A questo proposito, la distribuzione moderna dichiara piena collaborazione con il governo sul cosiddetto ‘Trimestre anti-inflazione’, esprimendo la propria disponibilità a firmare il protocollo su un paniere di prodotti a prezzi calmierati, che “assumerebbe maggiore efficacia se condiviso anche con il settore della trasformazione industriale”, afferma il Presidente di Federdistribuzione. “Da mesi chiediamo all’industria di mostrare senso di responsabilità verso le famiglie, abbassando, laddove possibile, i propri listini di vendita. Ancora una volta l’industria di trasformazione, sollevando argomentazioni pretestuose e strumentali, si dichiara indisponibile a sottoscrivere l’accordo”.

… E QUELLA DELL’INDUSTRIA DI TRASFORMAZIONE

L’iniziativa del governo per contrastare l’inflazione impegnerebbe in sostanza le organizzazioni a promuovere presso le aziende associate azioni volte a offrire prezzi calmierati su una serie di beni, a partire da quelli del cosiddetto carrello della spesa, e a non aumentarne il prezzo dal primo ottobre al 31 dicembre prossimi.

Con una nota ufficiale Centromarca e Ibc definiscono “non praticabile la sottoscrizione del protocollo”. Il primo problema, tra quelli individuati dalle due organizzazioni che insieme rappresentano più di 33.000 imprese, riguarda i costi delle materie prime. “La gran parte delle industrie – si legge nella nota – è impegnata nella definizione di contratti di acquisto delle materie prime con prezzi che oscillano costantemente. Nomisma, per le commodity agricole su base indice Fao, registra le seguenti variazioni tendenziali (giugno 2023 rispetto a gennaio 2020): zucchero +74%, cereali +26%, carne +14%, lattiero caseari +12%, oli vegetali +6%. Rispetto a gennaio 2021 il costo del vetro è cresciuto del +88%, la carta del +65%, il pet del +37%. I costi logistici si mantengono alti. Un’azione di controllo dei prezzi, a prescindere da queste variabili e dalle differenti condizioni delle singole aziende, rischia di pregiudicare la tenuta del tessuto produttivo, soprattutto delle piccole e medie imprese”. Anche da qui arriva l’auspicio di “una riduzione sensibile dell’Iva sui beni di consumo, ulteriori tagli al cuneo fiscale e azioni che portino la concorrenza nei settori in cui non è presente”.

I bilanci industriali registrano, sempre secondo Centromarca e Ibc, riduzioni dei margini. L’impegno dell’industria nel contenimento dei prezzi è confermato, si legge ancora nella nota, dal fatto che “nel 2022, a fronte di un impatto dell’inflazione che ha determinato una crescita della spesa complessiva delle famiglie pari a 446 euro mensili (rispetto al 2021, dato Istat) l’impatto del carrello della spesa stimato da Nielsen è stato di 35 euro”.

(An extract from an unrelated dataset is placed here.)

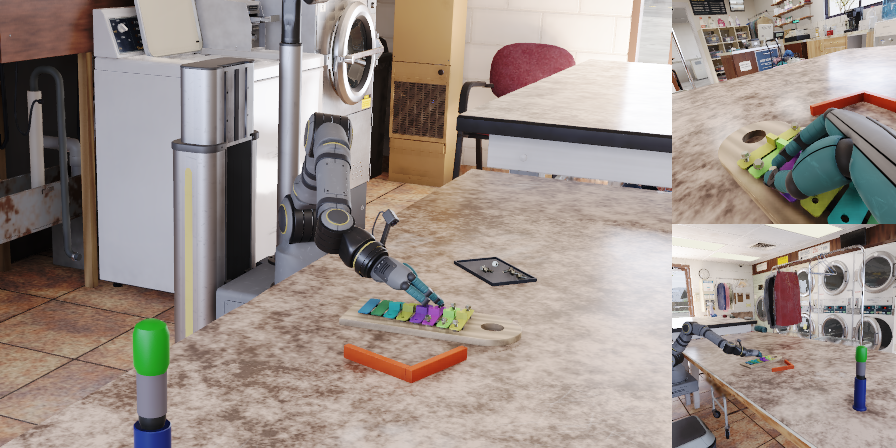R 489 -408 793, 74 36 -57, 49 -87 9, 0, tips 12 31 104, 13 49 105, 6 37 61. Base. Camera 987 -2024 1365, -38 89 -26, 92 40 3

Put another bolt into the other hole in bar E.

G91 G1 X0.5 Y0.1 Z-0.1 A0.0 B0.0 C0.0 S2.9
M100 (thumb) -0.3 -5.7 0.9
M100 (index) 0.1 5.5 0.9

Infine, “verifiche legali hanno appurato che la normativa Antitrust non consente a Centromarca e a Ibc di promuovere presso le aziende associate gli impegni oggetto del protocollo”. Secondo le associazioni delle imprese, infatti, “ogni industria, nel rispetto della legge, agisce in autonomia sia nel rapporto con fornitori e clienti sia nella definizione delle politiche commerciali. Un’intesa che ‘controlli’ i prezzi (anche al ribasso) costituirebbe un potenziale cartello, sanzionabile da parte dell’Autorità garante della concorrenza e del mercato. L’attuazione del contenuto del protocollo determinerebbe, inoltre, interferenze nelle relazioni di filiera ed una distorsione della concorrenza tra le imprese, che competono tra loro sulla base di posizionamenti, margini e politiche di prezzo differenziate”.